De: Pedro Bismarck - "Em resposta a João Faria"

Submetido por taf em Quinta, 2010-04-08 11:35

Caro João Faria,

Pode não acreditar mas estou absolutamente de acordo. Mas repare-se que, quando falo de Centro Histórico, falo do núcleo central da cidade onde este projecto se insere (Sé, Mouzinho, Flores). E não falo da Baixa em geral. A zona de Santa Catarina (por exemplo) tem outras condições para receber um tráfego automóvel mais intenso. Algo que dificilmente poderá acontecer na Rua das Flores ou na Rua da Vitória. Mas independentemente do que o carro possibilita ou não, o que eu digo é que não pode ser esse o mote para Reabilitação. É preciso diferenciar as áreas. Reter o que elas têm de característico e singular e adaptar as estratégias de intervenção. Porque senão em vez de reabilitar estamos a destruir. E isso é tudo o que a SRU não faz. É tudo igual. E tudo segundo critérios muito discutíveis. Estamos à beira de perder grandes áreas de património arquitectónico à custa de projectos de tendência suburbana, de grande escala. Para inserir carros no Centro Histórico vai ter de ser sempre ao nível da micro-escala, de pequenos projectos: sempre houve recolhas, já existem alguns parques de estacionamento, e agora há, inclusivamente, leasing de automóveis.

Não podemos simplesmente adaptar a Sé a uma lógica automóvel que nunca teve. Eu não digo que ninguém pode ter carro, eu próprio tenho carro (vendo, aliás!). Aliás, a cidade só será interessante e só será cidade nessa multiplicidade de estilos e formas de vida. O que eu digo é que essa não pode ser a única lógica de intervenção, adaptando à força um tecido urbano que tem mais de 800 anos. Tem de haver outras lógicas, outras preocupações para, de facto, transformar a cidade numa urbanidade: espaço público, parques infantis (não há um único parque infantil em toda a zona dos Clérigos, por exemplo), limpeza, segurança, benefícios para moradores ou isenção de taxas de estacionamento, equipamentos. Enfim, uma miríade de opções, possibilidades, e elas estão aí, já são utilizadas em muitas cidades.
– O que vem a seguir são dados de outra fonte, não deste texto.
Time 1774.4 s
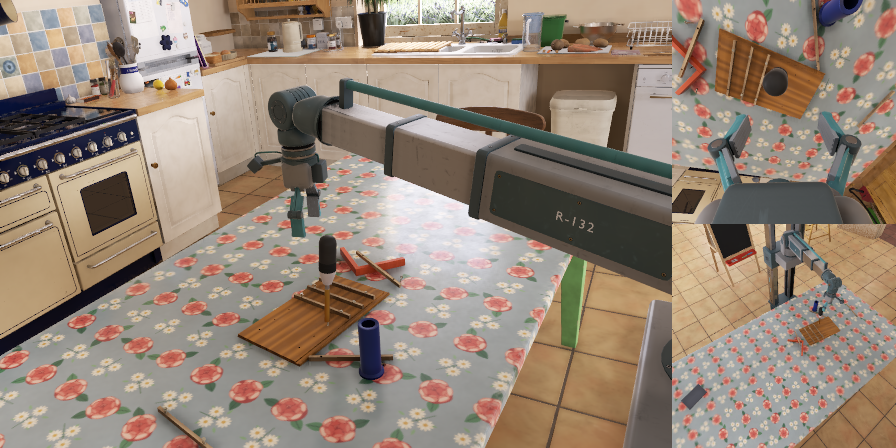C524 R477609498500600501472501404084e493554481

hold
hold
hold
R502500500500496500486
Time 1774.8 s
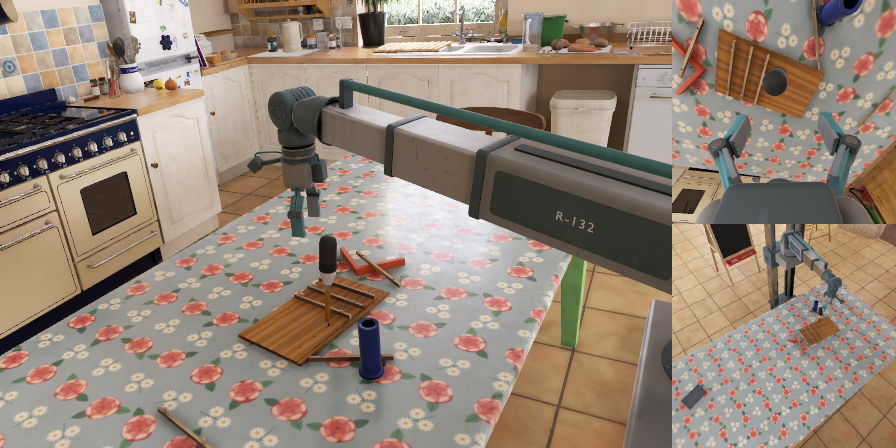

O que este projecto quanto a mim demonstra é o equívoco de toda a acção da SRU e o processo em curso de transformar um centro histórico (e uma baixa) numa espécie de parque temático e de diversões, segundo uma lógica meramente económica (deixando de preferência fachadas com automóveis no primeiro piso) e não segundo o interesse público que ela de facto deve ter. Porque a lógica pode ser a do privado e a do mercado, mas a cidade é de todos e por isso o interesse é público. Eu quanto a mim preferiria um túnel de metro e não estar à espera mais cinco anos pela ligação São-Bento - Foz. Porque, no fim, nem eu nem vocé teremos dinheiro para pagar aqueles lugares de estacionamento, e provavelmente nem as rendas, e aí teremos os dois de sair da Baixa.